— На что ты намекаешь?..
— Я не намекаю, Никит, я говорю, что подам на развод.
— Наташа, — мое имя прозвучало с тяжелой интонацией в которой слышалась угроза, — я понимаю, что ты сейчас на эмоциях, но я не понимаю таких шуток.
— Это не шутка, — ответила я. — У меня очень сильно болит голова. Не звони больше, — сказала я и сбросила вызов.
В висках пульсировало с такой силой, что я боялась сделать лишнее движение. Сидела неподвижно, глубоко дыша и борясь с накатывающей тошнотой.
— О, боже. Какая же ты белая! — мама зашла в комнату сразу, как я закончила разговор, забрала телефон из рук. — Сейчас принесу таблетку. Точно давление. Сейчас.
— Нельзя, мам, — напомнила я на автомате.
Два года безуспешных попыток забеременеть. Десятки консультаций, литры слитой для анализов крови, бесконечные УЗИ, планирование, подсчеты. И это обесценилось за мгновение. Пшик, и ничего больше нет.
Нет доверия.
Нет любви.
Нет семьи.
Только сожаление. И чувство совершенно неправильной и пугающей радости, что у нас с Никитой ничего не получилось.
— Неси, мам. Очень болит.
Я старалась не думать ни о чем. Не перебирать в памяти случаи, когда Никита задерживался, когда слишком резко реагировал, если я брала в руки его телефон, когда забывал позвонить, уехав в командировку. Не получалось. Так можно было сойти с ума!
Хотелось выть от обиды. От боли. От злости и бессилия.
А еще я боялась.
Боялась, что Никита приедет к маме. При ней он не посмеет вести себя грубо, но он захочет поговорить со мной, постарается увести домой.
Боялась понедельника, когда мне придется прийти на работу. Подняться на четвертый этаж, пройти в отдел кадров и отдать им заявление. К тому времени все коллеги будут знать о случившемся на юбилее Власова. Уверена, чаты уже кипели новой сплетней.
Вечер субботы и почти все воскресенье я провела в постели. Проваливалась в сон, просыпалась, смотрела расфокусированным взглядом в телевизор, ела, когда мама приносила что-то и вкладывала в руку тарелку, пила.
— Наташ, так нельзя, — сказала она, когда я, щелкнув пультом, легла на бок и накрылась одеялом почти с головой. — Я не могу на тебя смотреть. Сердце разрывается, — она присела на край постели и принялась гладить меня по голове. Нежно-нежно. Как в детстве. — Маленькая моя, жизнь не заканчивается на одном неудачном опыте?
— На двух? — спросила я хмыкнув.
— Бывает и так. Ты уже взрослая, сама все понимаешь.

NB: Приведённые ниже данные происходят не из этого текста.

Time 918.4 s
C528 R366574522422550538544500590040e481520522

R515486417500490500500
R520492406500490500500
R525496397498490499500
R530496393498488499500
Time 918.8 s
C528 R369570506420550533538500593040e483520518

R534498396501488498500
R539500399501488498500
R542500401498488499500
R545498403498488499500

— Не хочу понимать, — ответила я.
В понедельник я смотрела на себя в зеркало и не узнавала. Я словно постарела лет на пять. Безжизненный взгляд, уголки губ, опущенные вниз, как бы я не хотела улыбнуться — не выходило.

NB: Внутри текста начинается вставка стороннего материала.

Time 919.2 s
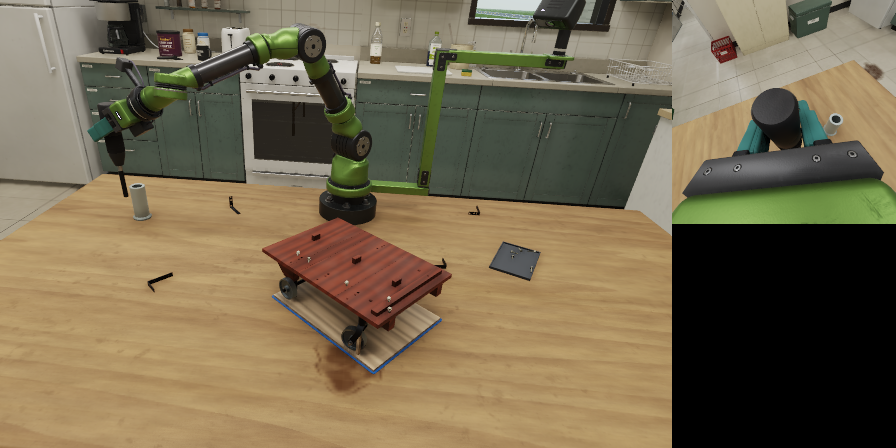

Я не нашла силы вернуться в ту квартиру, где мы жили с Никитой, переодеться и взять косметику, воспользовалась тем, что нашла у мамы. Она всегда была женщиной стройной, даже худощавой и когда впервые Никита увидел ее, сказал мне на ухо: “А ты шикарно будешь выглядеть в любом возрасте. Я не прогадал”. Сказал так, чтобы это услышала и сама мама.
— Надень мои туфли. Тяжело весь день ходить на таких каблуках, — предложила она, когда я выбрала в ее гардеробе простую шелковую блузу и длинную юбку. Одежда была немного великовата, но не смотрелась на мне смешно.
— Я только отдам заявление и уйду.
Я так думала ровно до того момента пока не вошла в отдел кадров и не протянула документ Татьяне Федоровне.
— Я не могу у тебя его принять, — сказала она, даже не посмотрев в написанное.
— Почему?
— Вадим Сергеевич просил не принимать.
5. Глава 5
— Что значит не принимать? — спросила я. План, что я строила в голове все воскресенье, рушился.